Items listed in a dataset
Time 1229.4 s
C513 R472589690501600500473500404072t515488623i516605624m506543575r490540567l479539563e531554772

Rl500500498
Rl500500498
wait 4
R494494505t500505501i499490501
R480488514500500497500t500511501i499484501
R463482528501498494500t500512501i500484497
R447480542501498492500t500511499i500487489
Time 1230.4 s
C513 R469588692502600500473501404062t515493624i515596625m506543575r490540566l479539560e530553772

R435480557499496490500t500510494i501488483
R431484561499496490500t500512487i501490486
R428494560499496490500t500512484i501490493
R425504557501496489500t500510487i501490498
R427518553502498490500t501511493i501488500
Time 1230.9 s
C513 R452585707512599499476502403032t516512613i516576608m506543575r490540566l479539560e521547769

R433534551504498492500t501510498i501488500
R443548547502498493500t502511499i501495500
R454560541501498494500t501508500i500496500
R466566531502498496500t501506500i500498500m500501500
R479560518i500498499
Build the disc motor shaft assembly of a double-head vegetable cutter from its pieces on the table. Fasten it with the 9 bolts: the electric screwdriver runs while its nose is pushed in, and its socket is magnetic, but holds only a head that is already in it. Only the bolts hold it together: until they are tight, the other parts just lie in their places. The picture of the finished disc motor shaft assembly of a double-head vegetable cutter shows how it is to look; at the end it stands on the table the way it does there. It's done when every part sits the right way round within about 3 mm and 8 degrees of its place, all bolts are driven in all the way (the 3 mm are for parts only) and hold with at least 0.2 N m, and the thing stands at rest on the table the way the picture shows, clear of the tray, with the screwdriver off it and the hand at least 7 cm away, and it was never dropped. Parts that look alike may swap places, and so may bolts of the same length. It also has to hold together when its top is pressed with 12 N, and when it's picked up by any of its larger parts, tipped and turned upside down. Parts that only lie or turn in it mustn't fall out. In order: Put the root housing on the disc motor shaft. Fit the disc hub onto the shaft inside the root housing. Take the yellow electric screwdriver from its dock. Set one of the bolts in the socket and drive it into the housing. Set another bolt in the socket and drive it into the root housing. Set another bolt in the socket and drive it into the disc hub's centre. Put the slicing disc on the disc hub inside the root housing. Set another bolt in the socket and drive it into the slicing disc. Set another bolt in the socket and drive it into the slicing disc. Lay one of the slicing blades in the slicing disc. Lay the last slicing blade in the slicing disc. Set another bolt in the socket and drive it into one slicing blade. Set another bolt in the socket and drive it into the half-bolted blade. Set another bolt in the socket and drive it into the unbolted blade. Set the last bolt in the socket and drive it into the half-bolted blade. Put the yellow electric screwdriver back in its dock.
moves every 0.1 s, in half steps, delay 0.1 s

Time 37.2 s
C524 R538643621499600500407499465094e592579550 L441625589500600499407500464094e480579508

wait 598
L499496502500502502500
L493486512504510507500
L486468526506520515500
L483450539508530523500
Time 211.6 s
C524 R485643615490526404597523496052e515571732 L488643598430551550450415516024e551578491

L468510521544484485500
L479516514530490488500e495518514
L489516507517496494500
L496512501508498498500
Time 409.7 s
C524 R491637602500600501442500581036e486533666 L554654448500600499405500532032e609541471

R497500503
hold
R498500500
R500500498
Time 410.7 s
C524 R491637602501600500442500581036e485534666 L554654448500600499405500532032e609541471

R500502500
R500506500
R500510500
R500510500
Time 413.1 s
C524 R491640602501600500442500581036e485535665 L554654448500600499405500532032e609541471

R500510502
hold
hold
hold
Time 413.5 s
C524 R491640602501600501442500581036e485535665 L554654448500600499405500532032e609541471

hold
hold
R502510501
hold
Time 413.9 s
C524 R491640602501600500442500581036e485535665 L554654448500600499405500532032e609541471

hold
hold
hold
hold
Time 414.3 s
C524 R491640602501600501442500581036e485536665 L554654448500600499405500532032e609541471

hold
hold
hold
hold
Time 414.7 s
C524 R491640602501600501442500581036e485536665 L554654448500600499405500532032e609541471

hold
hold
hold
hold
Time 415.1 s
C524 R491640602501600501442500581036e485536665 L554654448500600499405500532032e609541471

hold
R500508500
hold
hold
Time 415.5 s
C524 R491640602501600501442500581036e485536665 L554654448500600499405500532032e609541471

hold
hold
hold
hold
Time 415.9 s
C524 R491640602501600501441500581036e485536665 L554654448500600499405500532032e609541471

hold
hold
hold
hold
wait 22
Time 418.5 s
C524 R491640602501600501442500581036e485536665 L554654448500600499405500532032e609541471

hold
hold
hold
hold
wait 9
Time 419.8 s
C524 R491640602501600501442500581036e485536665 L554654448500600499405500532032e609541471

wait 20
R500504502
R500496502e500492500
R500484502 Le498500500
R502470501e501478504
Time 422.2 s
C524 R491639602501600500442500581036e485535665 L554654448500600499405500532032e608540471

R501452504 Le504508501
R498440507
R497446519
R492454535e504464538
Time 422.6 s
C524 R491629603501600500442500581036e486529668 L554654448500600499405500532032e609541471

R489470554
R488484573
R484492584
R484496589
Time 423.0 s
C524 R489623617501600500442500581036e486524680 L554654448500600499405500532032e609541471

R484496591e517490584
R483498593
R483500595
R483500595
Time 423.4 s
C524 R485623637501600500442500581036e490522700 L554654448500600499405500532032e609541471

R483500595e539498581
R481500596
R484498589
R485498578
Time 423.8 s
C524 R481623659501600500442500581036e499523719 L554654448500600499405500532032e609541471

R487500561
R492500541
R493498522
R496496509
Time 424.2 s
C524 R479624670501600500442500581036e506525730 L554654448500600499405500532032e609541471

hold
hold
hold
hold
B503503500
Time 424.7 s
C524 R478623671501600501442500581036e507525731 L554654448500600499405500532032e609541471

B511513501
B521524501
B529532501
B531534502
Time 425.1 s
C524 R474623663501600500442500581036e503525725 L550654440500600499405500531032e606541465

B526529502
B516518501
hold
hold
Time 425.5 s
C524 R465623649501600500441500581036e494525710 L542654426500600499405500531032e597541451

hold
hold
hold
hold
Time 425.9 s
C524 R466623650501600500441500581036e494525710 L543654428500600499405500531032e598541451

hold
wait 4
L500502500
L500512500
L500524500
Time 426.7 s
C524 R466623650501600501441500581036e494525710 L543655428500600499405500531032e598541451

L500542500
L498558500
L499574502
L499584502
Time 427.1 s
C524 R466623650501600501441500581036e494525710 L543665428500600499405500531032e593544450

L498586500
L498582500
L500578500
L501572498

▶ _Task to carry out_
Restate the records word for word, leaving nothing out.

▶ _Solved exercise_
Time 1229.4 s
C513 R472589690501600500473500404072t515488623i516605624m506543575r490540567l479539563e531554772

Rl500500498
Rl500500498
wait 4
R494494505t500505501i499490501
R480488514500500497500t500511501i499484501
R463482528501498494500t500512501i500484497
R447480542501498492500t500511499i500487489
Time 1230.4 s
C513 R469588692502600500473501404062t515493624i515596625m506543575r490540566l479539560e530553772

R435480557499496490500t500510494i501488483
R431484561499496490500t500512487i501490486
R428494560499496490500t500512484i501490493
R425504557501496489500t500510487i501490498
R427518553502498490500t501511493i501488500
Time 1230.9 s
C513 R452585707512599499476502403032t516512613i516576608m506543575r490540566l479539560e521547769

R433534551504498492500t501510498i501488500
R443548547502498493500t502511499i501495500
R454560541501498494500t501508500i500496500
R466566531502498496500t501506500i500498500m500501500
R479560518i500498499
Build the disc motor shaft assembly of a double-head vegetable cutter from its pieces on the table. Fasten it with the 9 bolts: the electric screwdriver runs while its nose is pushed in, and its socket is magnetic, but holds only a head that is already in it. Only the bolts hold it together: until they are tight, the other parts just lie in their places. The picture of the finished disc motor shaft assembly of a double-head vegetable cutter shows how it is to look; at the end it stands on the table the way it does there. It's done when every part sits the right way round within about 3 mm and 8 degrees of its place, all bolts are driven in all the way (the 3 mm are for parts only) and hold with at least 0.2 N m, and the thing stands at rest on the table the way the picture shows, clear of the tray, with the screwdriver off it and the hand at least 7 cm away, and it was never dropped. Parts that look alike may swap places, and so may bolts of the same length. It also has to hold together when its top is pressed with 12 N, and when it's picked up by any of its larger parts, tipped and turned upside down. Parts that only lie or turn in it mustn't fall out. In order: Put the root housing on the disc motor shaft. Fit the disc hub onto the shaft inside the root housing. Take the yellow electric screwdriver from its dock. Set one of the bolts in the socket and drive it into the housing. Set another bolt in the socket and drive it into the root housing. Set another bolt in the socket and drive it into the disc hub's centre. Put the slicing disc on the disc hub inside the root housing. Set another bolt in the socket and drive it into the slicing disc. Set another bolt in the socket and drive it into the slicing disc. Lay one of the slicing blades in the slicing disc. Lay the last slicing blade in the slicing disc. Set another bolt in the socket and drive it into one slicing blade. Set another bolt in the socket and drive it into the half-bolted blade. Set another bolt in the socket and drive it into the unbolted blade. Set the last bolt in the socket and drive it into the half-bolted blade. Put the yellow electric screwdriver back in its dock.
moves every 0.1 s, in half steps, delay 0.1 s

Time 37.2 s
C524 R538643621499600500407499465094e592579550 L441625589500600499407500464094e480579508

wait 598
L499496502500502502500
L493486512504510507500
L486468526506520515500
L483450539508530523500
Time 211.6 s
C524 R485643615490526404597523496052e515571732 L488643598430551550450415516024e551578491

L468510521544484485500
L479516514530490488500e495518514
L489516507517496494500
L496512501508498498500
Time 409.7 s
C524 R491637602500600501442500581036e486533666 L554654448500600499405500532032e609541471

R497500503
hold
R498500500
R500500498
Time 410.7 s
C524 R491637602501600500442500581036e485534666 L554654448500600499405500532032e609541471

R500502500
R500506500
R500510500
R500510500
Time 413.1 s
C524 R491640602501600500442500581036e485535665 L554654448500600499405500532032e609541471

R500510502
hold
hold
hold
Time 413.5 s
C524 R491640602501600501442500581036e485535665 L554654448500600499405500532032e609541471

hold
hold
R502510501
hold
Time 413.9 s
C524 R491640602501600500442500581036e485535665 L554654448500600499405500532032e609541471

hold
hold
hold
hold
Time 414.3 s
C524 R491640602501600501442500581036e485536665 L554654448500600499405500532032e609541471

hold
hold
hold
hold
Time 414.7 s
C524 R491640602501600501442500581036e485536665 L554654448500600499405500532032e609541471

hold
hold
hold
hold
Time 415.1 s
C524 R491640602501600501442500581036e485536665 L554654448500600499405500532032e609541471

hold
R500508500
hold
hold
Time 415.5 s
C524 R491640602501600501442500581036e485536665 L554654448500600499405500532032e609541471

hold
hold
hold
hold
Time 415.9 s
C524 R491640602501600501441500581036e485536665 L554654448500600499405500532032e609541471

hold
hold
hold
hold
wait 22
Time 418.5 s
C524 R491640602501600501442500581036e485536665 L554654448500600499405500532032e609541471

hold
hold
hold
hold
wait 9
Time 419.8 s
C524 R491640602501600501442500581036e485536665 L554654448500600499405500532032e609541471

wait 20
R500504502
R500496502e500492500
R500484502 Le498500500
R502470501e501478504
Time 422.2 s
C524 R491639602501600500442500581036e485535665 L554654448500600499405500532032e608540471

R501452504 Le504508501
R498440507
R497446519
R492454535e504464538
Time 422.6 s
C524 R491629603501600500442500581036e486529668 L554654448500600499405500532032e609541471

R489470554
R488484573
R484492584
R484496589
Time 423.0 s
C524 R489623617501600500442500581036e486524680 L554654448500600499405500532032e609541471

R484496591e517490584
R483498593
R483500595
R483500595
Time 423.4 s
C524 R485623637501600500442500581036e490522700 L554654448500600499405500532032e609541471

R483500595e539498581
R481500596
R484498589
R485498578
Time 423.8 s
C524 R481623659501600500442500581036e499523719 L554654448500600499405500532032e609541471

R487500561
R492500541
R493498522
R496496509
Time 424.2 s
C524 R479624670501600500442500581036e506525730 L554654448500600499405500532032e609541471

hold
hold
hold
hold
B503503500
Time 424.7 s
C524 R478623671501600501442500581036e507525731 L554654448500600499405500532032e609541471

B511513501
B521524501
B529532501
B531534502
Time 425.1 s
C524 R474623663501600500442500581036e503525725 L550654440500600499405500531032e606541465

B526529502
B516518501
hold
hold
Time 425.5 s
C524 R465623649501600500441500581036e494525710 L542654426500600499405500531032e597541451

hold
hold
hold
hold
Time 425.9 s
C524 R466623650501600500441500581036e494525710 L543654428500600499405500531032e598541451

hold
wait 4
L500502500
L500512500
L500524500
Time 426.7 s
C524 R466623650501600501441500581036e494525710 L543655428500600499405500531032e598541451

L500542500
L498558500
L499574502
L499584502
Time 427.1 s
C524 R466623650501600501441500581036e494525710 L543665428500600499405500531032e593544450

L498586500
L498582500
L500578500
L501572498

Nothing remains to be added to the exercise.